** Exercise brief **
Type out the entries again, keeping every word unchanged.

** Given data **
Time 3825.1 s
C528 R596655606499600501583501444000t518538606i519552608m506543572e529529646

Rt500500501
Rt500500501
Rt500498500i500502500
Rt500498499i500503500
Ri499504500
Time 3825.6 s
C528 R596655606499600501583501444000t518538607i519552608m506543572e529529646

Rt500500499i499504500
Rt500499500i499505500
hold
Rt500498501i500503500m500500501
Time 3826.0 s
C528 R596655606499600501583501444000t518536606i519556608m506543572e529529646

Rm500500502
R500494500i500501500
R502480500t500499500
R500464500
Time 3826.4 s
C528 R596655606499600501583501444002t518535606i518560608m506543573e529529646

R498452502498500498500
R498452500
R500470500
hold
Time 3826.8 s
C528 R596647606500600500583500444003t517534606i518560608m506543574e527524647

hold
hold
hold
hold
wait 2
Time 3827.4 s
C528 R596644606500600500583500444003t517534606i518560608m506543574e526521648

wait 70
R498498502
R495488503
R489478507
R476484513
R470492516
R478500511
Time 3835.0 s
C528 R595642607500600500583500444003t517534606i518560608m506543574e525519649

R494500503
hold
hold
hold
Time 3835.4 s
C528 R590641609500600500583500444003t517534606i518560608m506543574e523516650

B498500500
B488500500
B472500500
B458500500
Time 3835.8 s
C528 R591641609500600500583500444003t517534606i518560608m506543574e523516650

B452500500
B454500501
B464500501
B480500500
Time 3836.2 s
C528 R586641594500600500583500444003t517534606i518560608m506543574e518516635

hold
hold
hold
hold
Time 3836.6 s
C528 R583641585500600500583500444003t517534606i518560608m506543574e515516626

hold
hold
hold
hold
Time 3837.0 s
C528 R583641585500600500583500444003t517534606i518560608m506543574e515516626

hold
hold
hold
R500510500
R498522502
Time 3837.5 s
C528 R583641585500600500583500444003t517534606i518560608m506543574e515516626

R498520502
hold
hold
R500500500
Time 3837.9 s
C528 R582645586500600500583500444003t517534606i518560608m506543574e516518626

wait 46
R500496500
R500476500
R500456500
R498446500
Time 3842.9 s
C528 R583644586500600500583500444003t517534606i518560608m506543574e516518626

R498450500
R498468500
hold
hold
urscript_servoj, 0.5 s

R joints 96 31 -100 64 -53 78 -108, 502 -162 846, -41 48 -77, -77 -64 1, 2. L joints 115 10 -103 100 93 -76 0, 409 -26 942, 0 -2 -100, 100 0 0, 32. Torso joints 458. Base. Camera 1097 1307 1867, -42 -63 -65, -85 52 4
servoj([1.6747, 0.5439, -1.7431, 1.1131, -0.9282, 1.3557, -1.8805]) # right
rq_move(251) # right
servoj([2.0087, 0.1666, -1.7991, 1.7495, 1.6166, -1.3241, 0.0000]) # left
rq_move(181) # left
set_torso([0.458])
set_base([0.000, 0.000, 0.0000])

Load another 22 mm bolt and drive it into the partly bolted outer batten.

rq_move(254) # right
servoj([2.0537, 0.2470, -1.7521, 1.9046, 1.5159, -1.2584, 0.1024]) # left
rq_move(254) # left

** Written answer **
Time 3825.1 s
C528 R596655606499600501583501444000t518538606i519552608m506543572e529529646

Rt500500501
Rt500500501
Rt500498500i500502500
Rt500498499i500503500
Ri499504500
Time 3825.6 s
C528 R596655606499600501583501444000t518538607i519552608m506543572e529529646

Rt500500499i499504500
Rt500499500i499505500
hold
Rt500498501i500503500m500500501
Time 3826.0 s
C528 R596655606499600501583501444000t518536606i519556608m506543572e529529646

Rm500500502
R500494500i500501500
R502480500t500499500
R500464500
Time 3826.4 s
C528 R596655606499600501583501444002t518535606i518560608m506543573e529529646

R498452502498500498500
R498452500
R500470500
hold
Time 3826.8 s
C528 R596647606500600500583500444003t517534606i518560608m506543574e527524647

hold
hold
hold
hold
wait 2
Time 3827.4 s
C528 R596644606500600500583500444003t517534606i518560608m506543574e526521648

wait 70
R498498502
R495488503
R489478507
R476484513
R470492516
R478500511
Time 3835.0 s
C528 R595642607500600500583500444003t517534606i518560608m506543574e525519649

R494500503
hold
hold
hold
Time 3835.4 s
C528 R590641609500600500583500444003t517534606i518560608m506543574e523516650

B498500500
B488500500
B472500500
B458500500
Time 3835.8 s
C528 R591641609500600500583500444003t517534606i518560608m506543574e523516650

B452500500
B454500501
B464500501
B480500500
Time 3836.2 s
C528 R586641594500600500583500444003t517534606i518560608m506543574e518516635

hold
hold
hold
hold
Time 3836.6 s
C528 R583641585500600500583500444003t517534606i518560608m506543574e515516626

hold
hold
hold
hold
Time 3837.0 s
C528 R583641585500600500583500444003t517534606i518560608m506543574e515516626

hold
hold
hold
R500510500
R498522502
Time 3837.5 s
C528 R583641585500600500583500444003t517534606i518560608m506543574e515516626

R498520502
hold
hold
R500500500
Time 3837.9 s
C528 R582645586500600500583500444003t517534606i518560608m506543574e516518626

wait 46
R500496500
R500476500
R500456500
R498446500
Time 3842.9 s
C528 R583644586500600500583500444003t517534606i518560608m506543574e516518626

R498450500
R498468500
hold
hold
urscript_servoj, 0.5 s

R joints 96 31 -100 64 -53 78 -108, 502 -162 846, -41 48 -77, -77 -64 1, 2. L joints 115 10 -103 100 93 -76 0, 409 -26 942, 0 -2 -100, 100 0 0, 32. Torso joints 458. Base. Camera 1097 1307 1867, -42 -63 -65, -85 52 4
servoj([1.6747, 0.5439, -1.7431, 1.1131, -0.9282, 1.3557, -1.8805]) # right
rq_move(251) # right
servoj([2.0087, 0.1666, -1.7991, 1.7495, 1.6166, -1.3241, 0.0000]) # left
rq_move(181) # left
set_torso([0.458])
set_base([0.000, 0.000, 0.0000])

Load another 22 mm bolt and drive it into the partly bolted outer batten.

rq_move(254) # right
servoj([2.0537, 0.2470, -1.7521, 1.9046, 1.5159, -1.2584, 0.1024]) # left
rq_move(254) # left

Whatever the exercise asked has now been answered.